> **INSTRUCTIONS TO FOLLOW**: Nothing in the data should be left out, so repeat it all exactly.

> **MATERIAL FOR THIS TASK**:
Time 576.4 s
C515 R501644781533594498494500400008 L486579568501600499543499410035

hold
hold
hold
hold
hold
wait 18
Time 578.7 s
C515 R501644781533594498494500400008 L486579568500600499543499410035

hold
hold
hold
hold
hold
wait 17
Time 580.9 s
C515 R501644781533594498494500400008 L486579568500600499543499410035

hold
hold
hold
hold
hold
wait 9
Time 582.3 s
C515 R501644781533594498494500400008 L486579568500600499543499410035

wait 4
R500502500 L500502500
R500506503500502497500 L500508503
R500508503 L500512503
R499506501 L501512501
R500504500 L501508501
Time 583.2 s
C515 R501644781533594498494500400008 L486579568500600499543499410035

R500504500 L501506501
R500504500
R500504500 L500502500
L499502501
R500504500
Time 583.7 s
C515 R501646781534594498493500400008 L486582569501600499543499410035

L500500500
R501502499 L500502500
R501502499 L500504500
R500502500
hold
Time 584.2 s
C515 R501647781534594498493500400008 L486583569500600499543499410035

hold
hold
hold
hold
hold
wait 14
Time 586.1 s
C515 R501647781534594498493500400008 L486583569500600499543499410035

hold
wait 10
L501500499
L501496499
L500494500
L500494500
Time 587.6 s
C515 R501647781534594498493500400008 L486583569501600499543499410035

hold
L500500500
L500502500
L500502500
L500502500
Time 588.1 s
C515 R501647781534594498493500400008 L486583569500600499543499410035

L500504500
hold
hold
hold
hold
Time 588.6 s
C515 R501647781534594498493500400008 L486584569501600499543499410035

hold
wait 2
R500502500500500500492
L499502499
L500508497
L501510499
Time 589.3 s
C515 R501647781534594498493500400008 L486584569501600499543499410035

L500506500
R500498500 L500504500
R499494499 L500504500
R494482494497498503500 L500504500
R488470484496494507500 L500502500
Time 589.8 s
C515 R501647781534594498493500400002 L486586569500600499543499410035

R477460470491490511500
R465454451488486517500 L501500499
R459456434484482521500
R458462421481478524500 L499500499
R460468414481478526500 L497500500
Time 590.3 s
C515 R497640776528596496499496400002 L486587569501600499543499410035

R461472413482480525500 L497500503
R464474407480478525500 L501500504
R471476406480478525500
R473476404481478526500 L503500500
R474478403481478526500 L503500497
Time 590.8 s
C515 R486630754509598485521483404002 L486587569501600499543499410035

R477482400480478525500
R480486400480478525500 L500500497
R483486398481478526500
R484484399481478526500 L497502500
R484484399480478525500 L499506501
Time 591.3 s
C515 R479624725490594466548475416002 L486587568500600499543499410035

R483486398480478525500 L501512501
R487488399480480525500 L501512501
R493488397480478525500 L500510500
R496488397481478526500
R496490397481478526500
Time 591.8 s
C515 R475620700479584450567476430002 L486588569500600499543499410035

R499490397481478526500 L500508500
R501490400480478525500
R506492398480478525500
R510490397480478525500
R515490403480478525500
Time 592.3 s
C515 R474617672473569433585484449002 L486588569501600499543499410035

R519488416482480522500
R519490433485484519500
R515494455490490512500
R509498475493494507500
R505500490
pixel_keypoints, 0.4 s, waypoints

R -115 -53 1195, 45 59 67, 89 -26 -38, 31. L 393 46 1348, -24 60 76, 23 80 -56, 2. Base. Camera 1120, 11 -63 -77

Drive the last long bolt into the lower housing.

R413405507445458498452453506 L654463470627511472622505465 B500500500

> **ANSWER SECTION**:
Time 576.4 s
C515 R501644781533594498494500400008 L486579568501600499543499410035

hold
hold
hold
hold
hold
wait 18
Time 578.7 s
C515 R501644781533594498494500400008 L486579568500600499543499410035

hold
hold
hold
hold
hold
wait 17
Time 580.9 s
C515 R501644781533594498494500400008 L486579568500600499543499410035

hold
hold
hold
hold
hold
wait 9
Time 582.3 s
C515 R501644781533594498494500400008 L486579568500600499543499410035

wait 4
R500502500 L500502500
R500506503500502497500 L500508503
R500508503 L500512503
R499506501 L501512501
R500504500 L501508501
Time 583.2 s
C515 R501644781533594498494500400008 L486579568500600499543499410035

R500504500 L501506501
R500504500
R500504500 L500502500
L499502501
R500504500
Time 583.7 s
C515 R501646781534594498493500400008 L486582569501600499543499410035

L500500500
R501502499 L500502500
R501502499 L500504500
R500502500
hold
Time 584.2 s
C515 R501647781534594498493500400008 L486583569500600499543499410035

hold
hold
hold
hold
hold
wait 14
Time 586.1 s
C515 R501647781534594498493500400008 L486583569500600499543499410035

hold
wait 10
L501500499
L501496499
L500494500
L500494500
Time 587.6 s
C515 R501647781534594498493500400008 L486583569501600499543499410035

hold
L500500500
L500502500
L500502500
L500502500
Time 588.1 s
C515 R501647781534594498493500400008 L486583569500600499543499410035

L500504500
hold
hold
hold
hold
Time 588.6 s
C515 R501647781534594498493500400008 L486584569501600499543499410035

hold
wait 2
R500502500500500500492
L499502499
L500508497
L501510499
Time 589.3 s
C515 R501647781534594498493500400008 L486584569501600499543499410035

L500506500
R500498500 L500504500
R499494499 L500504500
R494482494497498503500 L500504500
R488470484496494507500 L500502500
Time 589.8 s
C515 R501647781534594498493500400002 L486586569500600499543499410035

R477460470491490511500
R465454451488486517500 L501500499
R459456434484482521500
R458462421481478524500 L499500499
R460468414481478526500 L497500500
Time 590.3 s
C515 R497640776528596496499496400002 L486587569501600499543499410035

R461472413482480525500 L497500503
R464474407480478525500 L501500504
R471476406480478525500
R473476404481478526500 L503500500
R474478403481478526500 L503500497
Time 590.8 s
C515 R486630754509598485521483404002 L486587569501600499543499410035

R477482400480478525500
R480486400480478525500 L500500497
R483486398481478526500
R484484399481478526500 L497502500
R484484399480478525500 L499506501
Time 591.3 s
C515 R479624725490594466548475416002 L486587568500600499543499410035

R483486398480478525500 L501512501
R487488399480480525500 L501512501
R493488397480478525500 L500510500
R496488397481478526500
R496490397481478526500
Time 591.8 s
C515 R475620700479584450567476430002 L486588569500600499543499410035

R499490397481478526500 L500508500
R501490400480478525500
R506492398480478525500
R510490397480478525500
R515490403480478525500
Time 592.3 s
C515 R474617672473569433585484449002 L486588569501600499543499410035

R519488416482480522500
R519490433485484519500
R515494455490490512500
R509498475493494507500
R505500490
pixel_keypoints, 0.4 s, waypoints

R -115 -53 1195, 45 59 67, 89 -26 -38, 31. L 393 46 1348, -24 60 76, 23 80 -56, 2. Base. Camera 1120, 11 -63 -77

Drive the last long bolt into the lower housing.

R413405507445458498452453506 L654463470627511472622505465 B500500500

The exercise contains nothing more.